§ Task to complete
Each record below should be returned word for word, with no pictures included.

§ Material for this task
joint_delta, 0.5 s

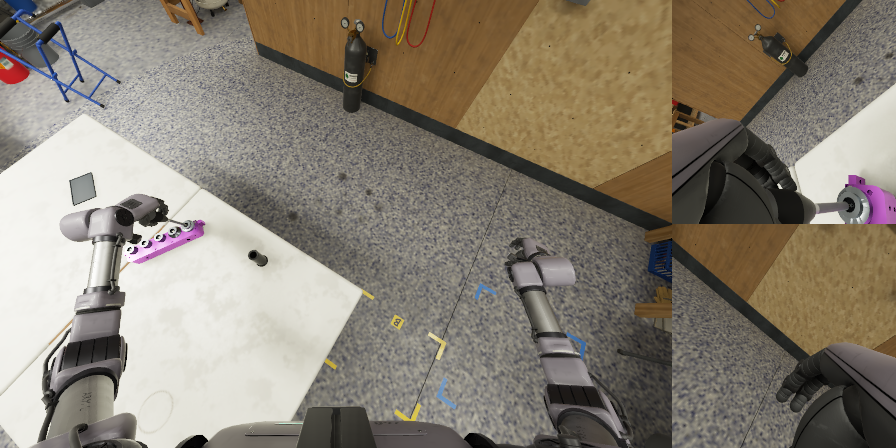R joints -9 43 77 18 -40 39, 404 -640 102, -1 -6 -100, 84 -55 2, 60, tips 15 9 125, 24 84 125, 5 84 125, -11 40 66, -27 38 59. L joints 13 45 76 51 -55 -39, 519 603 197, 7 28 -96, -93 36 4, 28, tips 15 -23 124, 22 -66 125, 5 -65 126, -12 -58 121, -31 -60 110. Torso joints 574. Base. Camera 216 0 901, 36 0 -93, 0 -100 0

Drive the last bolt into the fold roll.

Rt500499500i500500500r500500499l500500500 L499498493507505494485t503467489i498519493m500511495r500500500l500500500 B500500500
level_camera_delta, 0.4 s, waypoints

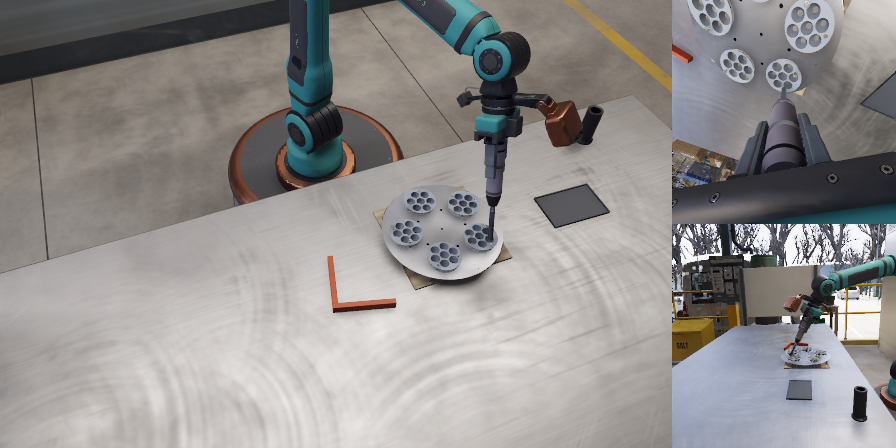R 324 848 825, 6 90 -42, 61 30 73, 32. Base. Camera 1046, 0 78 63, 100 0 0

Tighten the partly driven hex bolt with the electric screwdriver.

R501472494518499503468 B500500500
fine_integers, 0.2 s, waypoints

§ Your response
joint_delta, 0.5 s

R joints -9 43 77 18 -40 39, 404 -640 102, -1 -6 -100, 84 -55 2, 60, tips 15 9 125, 24 84 125, 5 84 125, -11 40 66, -27 38 59. L joints 13 45 76 51 -55 -39, 519 603 197, 7 28 -96, -93 36 4, 28, tips 15 -23 124, 22 -66 125, 5 -65 126, -12 -58 121, -31 -60 110. Torso joints 574. Base. Camera 216 0 901, 36 0 -93, 0 -100 0

Drive the last bolt into the fold roll.

Rt500499500i500500500r500500499l500500500 L499498493507505494485t503467489i498519493m500511495r500500500l500500500 B500500500
level_camera_delta, 0.4 s, waypoints

R 324 848 825, 6 90 -42, 61 30 73, 32. Base. Camera 1046, 0 78 63, 100 0 0

Tighten the partly driven hex bolt with the electric screwdriver.

R501472494518499503468 B500500500
fine_integers, 0.2 s, waypoints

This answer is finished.